The authors begin by giving a brief summary of the history of research on carnivorous plants, and the habitats of carnivorous plant species. The paper then considers their “functional morphology and the anatomy of different trap types,” as well as the digestion of their prey. The authors discuss a single example of each of the various types of trap, including the adhesive type, slipperiness, Dionaea types (the so-called Venus flytraps), aquatic traps, and suction traps. Let us describe each of these in turn.
Adhesive-Type Traps
Carnivorous plants such as sundews (Drosera, see the image at the top) and butterworts (Pinguicula) have specialized structures such as glandular hairs or tentacles that secrete a sticky substance, typically a thick, glue-like substance called mucilage. When an insect comes into contact with the sticky substance on the plant’s surface, it becomes trapped and is unable to escape. Once the insect is trapped, the plant secretes digestive enzymes onto the prey to break it down. These enzymes help to dissolve the prey’s soft tissues, allowing the plant to absorb the released nutrients.
Slipperiness
The slipperiness style of trap, exemplified by species such as Nepenthes (tropical pitcher plants), involves a mechanism that relies on a combination of specialized structures and fluids to capture and digest prey.
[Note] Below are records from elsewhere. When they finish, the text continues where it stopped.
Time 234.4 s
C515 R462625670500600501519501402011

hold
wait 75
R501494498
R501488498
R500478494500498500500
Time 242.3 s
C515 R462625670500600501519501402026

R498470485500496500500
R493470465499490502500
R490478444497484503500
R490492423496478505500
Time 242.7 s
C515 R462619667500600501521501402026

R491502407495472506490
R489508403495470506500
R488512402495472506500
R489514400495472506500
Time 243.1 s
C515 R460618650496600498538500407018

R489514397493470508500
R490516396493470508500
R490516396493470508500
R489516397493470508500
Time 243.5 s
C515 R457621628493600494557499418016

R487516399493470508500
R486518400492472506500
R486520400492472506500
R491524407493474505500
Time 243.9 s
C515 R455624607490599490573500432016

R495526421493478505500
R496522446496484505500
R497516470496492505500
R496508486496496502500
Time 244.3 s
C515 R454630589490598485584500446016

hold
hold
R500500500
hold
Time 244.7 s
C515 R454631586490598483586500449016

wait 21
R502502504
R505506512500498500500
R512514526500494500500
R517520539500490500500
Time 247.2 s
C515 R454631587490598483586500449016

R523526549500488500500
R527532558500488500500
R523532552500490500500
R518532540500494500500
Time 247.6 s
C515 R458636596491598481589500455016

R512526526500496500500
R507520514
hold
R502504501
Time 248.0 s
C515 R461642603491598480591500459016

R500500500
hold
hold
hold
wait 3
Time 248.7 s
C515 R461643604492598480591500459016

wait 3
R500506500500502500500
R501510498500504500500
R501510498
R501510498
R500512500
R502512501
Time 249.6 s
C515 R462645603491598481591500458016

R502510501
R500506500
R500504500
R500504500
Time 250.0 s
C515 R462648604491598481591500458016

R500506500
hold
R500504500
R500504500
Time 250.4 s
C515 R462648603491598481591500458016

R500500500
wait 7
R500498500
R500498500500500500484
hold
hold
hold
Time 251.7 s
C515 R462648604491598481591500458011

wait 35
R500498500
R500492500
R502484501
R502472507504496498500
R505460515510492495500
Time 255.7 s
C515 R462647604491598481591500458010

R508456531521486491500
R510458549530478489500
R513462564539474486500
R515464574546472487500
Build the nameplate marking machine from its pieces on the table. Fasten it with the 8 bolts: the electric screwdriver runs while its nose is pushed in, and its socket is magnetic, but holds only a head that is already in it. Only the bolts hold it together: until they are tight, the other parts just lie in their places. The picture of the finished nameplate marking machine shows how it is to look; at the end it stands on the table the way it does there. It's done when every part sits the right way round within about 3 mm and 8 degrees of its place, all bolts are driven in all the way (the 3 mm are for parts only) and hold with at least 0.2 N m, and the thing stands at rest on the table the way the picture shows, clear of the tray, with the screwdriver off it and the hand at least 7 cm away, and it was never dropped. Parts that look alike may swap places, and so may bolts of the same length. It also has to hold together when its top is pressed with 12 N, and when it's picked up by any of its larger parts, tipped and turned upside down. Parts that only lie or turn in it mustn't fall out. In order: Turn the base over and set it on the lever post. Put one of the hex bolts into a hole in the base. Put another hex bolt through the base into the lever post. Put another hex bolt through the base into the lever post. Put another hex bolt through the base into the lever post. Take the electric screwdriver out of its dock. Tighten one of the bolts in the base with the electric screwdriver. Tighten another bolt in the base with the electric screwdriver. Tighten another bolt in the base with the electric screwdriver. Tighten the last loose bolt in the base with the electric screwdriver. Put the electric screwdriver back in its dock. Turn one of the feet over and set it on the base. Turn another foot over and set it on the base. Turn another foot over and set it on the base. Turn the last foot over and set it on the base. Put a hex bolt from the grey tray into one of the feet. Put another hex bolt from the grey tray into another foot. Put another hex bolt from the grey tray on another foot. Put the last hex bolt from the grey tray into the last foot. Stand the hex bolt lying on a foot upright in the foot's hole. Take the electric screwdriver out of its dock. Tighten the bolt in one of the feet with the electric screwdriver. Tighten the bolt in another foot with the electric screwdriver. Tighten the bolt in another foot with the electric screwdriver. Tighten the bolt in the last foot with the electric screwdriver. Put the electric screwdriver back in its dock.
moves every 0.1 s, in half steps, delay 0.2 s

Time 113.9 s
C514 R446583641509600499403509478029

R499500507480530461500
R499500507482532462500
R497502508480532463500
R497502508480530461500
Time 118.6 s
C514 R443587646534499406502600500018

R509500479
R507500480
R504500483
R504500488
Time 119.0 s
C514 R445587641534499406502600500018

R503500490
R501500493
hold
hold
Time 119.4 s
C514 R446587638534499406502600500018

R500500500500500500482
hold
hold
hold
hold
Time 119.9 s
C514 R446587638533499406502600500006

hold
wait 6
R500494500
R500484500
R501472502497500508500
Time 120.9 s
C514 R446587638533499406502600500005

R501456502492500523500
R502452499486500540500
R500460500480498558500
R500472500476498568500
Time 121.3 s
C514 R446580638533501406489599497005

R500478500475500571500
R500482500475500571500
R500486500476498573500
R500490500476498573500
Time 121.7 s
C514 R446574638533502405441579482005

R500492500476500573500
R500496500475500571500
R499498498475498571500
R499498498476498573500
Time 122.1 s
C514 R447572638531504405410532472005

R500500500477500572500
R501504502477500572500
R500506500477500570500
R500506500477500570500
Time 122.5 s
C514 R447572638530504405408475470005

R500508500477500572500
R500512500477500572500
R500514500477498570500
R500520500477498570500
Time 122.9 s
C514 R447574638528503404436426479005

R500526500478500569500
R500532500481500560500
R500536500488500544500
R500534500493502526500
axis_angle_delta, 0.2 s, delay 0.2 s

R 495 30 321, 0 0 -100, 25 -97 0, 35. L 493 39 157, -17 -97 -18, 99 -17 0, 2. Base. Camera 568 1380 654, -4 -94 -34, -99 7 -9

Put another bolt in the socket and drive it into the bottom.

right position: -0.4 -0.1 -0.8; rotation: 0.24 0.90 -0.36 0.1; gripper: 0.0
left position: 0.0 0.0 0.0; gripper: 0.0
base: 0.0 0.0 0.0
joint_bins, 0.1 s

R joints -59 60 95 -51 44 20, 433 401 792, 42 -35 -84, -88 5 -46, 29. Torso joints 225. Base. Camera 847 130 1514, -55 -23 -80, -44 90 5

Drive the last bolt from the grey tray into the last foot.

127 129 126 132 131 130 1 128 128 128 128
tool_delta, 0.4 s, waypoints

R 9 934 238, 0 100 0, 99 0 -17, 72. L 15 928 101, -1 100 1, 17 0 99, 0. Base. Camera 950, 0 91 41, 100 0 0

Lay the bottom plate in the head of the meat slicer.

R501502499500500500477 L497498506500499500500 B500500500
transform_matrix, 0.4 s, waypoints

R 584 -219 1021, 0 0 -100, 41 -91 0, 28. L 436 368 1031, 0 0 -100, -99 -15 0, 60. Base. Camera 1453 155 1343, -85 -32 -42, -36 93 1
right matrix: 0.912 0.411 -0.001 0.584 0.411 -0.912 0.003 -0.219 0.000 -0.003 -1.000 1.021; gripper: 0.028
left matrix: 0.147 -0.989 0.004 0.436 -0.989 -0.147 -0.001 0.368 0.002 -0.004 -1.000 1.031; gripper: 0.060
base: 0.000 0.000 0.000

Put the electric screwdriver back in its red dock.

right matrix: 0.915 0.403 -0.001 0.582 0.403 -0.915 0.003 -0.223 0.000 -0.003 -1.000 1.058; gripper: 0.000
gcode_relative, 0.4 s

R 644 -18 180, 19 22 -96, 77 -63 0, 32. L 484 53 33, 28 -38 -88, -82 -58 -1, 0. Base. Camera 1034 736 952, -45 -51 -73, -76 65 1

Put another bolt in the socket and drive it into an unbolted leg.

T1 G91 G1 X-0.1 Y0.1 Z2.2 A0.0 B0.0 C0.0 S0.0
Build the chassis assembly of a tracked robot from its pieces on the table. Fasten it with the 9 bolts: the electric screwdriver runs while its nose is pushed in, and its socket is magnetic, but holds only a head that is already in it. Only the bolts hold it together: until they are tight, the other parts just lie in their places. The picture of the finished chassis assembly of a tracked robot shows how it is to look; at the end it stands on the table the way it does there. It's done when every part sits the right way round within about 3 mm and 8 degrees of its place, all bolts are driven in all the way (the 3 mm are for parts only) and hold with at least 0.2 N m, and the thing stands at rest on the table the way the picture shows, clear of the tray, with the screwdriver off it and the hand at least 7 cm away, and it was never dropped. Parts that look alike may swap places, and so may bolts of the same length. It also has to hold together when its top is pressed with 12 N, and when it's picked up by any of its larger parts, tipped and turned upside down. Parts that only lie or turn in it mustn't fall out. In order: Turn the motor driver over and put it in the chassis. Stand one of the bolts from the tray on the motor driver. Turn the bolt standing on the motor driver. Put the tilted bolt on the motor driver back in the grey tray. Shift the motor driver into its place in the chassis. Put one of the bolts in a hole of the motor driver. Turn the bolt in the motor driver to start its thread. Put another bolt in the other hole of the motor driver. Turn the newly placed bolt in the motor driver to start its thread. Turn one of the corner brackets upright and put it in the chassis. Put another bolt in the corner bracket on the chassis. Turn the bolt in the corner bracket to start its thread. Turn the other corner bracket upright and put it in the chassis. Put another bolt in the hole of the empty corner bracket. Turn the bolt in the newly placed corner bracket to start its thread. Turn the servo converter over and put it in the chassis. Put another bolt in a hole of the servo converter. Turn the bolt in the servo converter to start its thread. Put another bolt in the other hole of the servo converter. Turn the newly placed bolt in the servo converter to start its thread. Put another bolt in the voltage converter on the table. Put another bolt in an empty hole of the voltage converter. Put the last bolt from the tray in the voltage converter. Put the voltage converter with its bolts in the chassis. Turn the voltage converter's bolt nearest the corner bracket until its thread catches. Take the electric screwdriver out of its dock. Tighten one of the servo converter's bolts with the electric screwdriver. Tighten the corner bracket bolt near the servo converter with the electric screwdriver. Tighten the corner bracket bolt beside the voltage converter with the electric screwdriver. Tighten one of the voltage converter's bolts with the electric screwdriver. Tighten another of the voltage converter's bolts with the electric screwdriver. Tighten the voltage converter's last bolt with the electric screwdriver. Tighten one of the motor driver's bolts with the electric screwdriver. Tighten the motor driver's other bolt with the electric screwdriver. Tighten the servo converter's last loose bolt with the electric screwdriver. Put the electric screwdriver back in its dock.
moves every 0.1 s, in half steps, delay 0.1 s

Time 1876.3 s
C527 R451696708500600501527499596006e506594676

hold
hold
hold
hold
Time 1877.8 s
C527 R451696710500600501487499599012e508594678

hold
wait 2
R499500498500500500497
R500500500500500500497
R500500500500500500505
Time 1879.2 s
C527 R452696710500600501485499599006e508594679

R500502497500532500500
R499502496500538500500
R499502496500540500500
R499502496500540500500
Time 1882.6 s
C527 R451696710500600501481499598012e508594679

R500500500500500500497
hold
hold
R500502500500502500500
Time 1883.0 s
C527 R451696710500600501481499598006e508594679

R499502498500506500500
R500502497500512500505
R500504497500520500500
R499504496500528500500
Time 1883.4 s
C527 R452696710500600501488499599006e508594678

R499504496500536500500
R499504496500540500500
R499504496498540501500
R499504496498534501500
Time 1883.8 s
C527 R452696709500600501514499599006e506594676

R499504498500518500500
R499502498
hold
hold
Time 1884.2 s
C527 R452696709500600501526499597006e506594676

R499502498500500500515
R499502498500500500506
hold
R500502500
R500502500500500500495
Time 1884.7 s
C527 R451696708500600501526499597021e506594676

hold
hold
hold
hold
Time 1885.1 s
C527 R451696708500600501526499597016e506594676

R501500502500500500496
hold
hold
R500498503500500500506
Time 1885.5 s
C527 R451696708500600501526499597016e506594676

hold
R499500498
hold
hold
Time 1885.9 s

Nepenthes plants develop specialized pitcher-shaped structures that act as traps. These are often modified leaves with a tubular shape (see the image above) and a slippery inner surface that is coated with a waxy substance. This coating makes the surface extremely slippery, causing insects to lose their footing and fall into the pitcher, at the bottom of which is a pool of fluid (often a mixture of rainwater and digestive enzymes), which serves to drown the prey and initiate digestion.
The Venus Flytrap
Dionaea muscipula, commonly known as the Venus flytrap, utilizes modified leaves that form a trapping structure. Each leaf consists of two lobes with sensitive trigger hairs on their inner surfaces. When an insect touches the trigger hairs, it stimulates the plant to close its trap. This mechanism is activated when the trigger hairs are touched twice within a short period, signaling the presence of potential prey. Upon triggering, the lobes of the trap close rapidly, typically within a fraction of a second. Once closed, the edges of the lobes interlock, forming a sealed chamber around the prey and preventing its escape. The plant then secretes digestive enzymes within the closed chamber.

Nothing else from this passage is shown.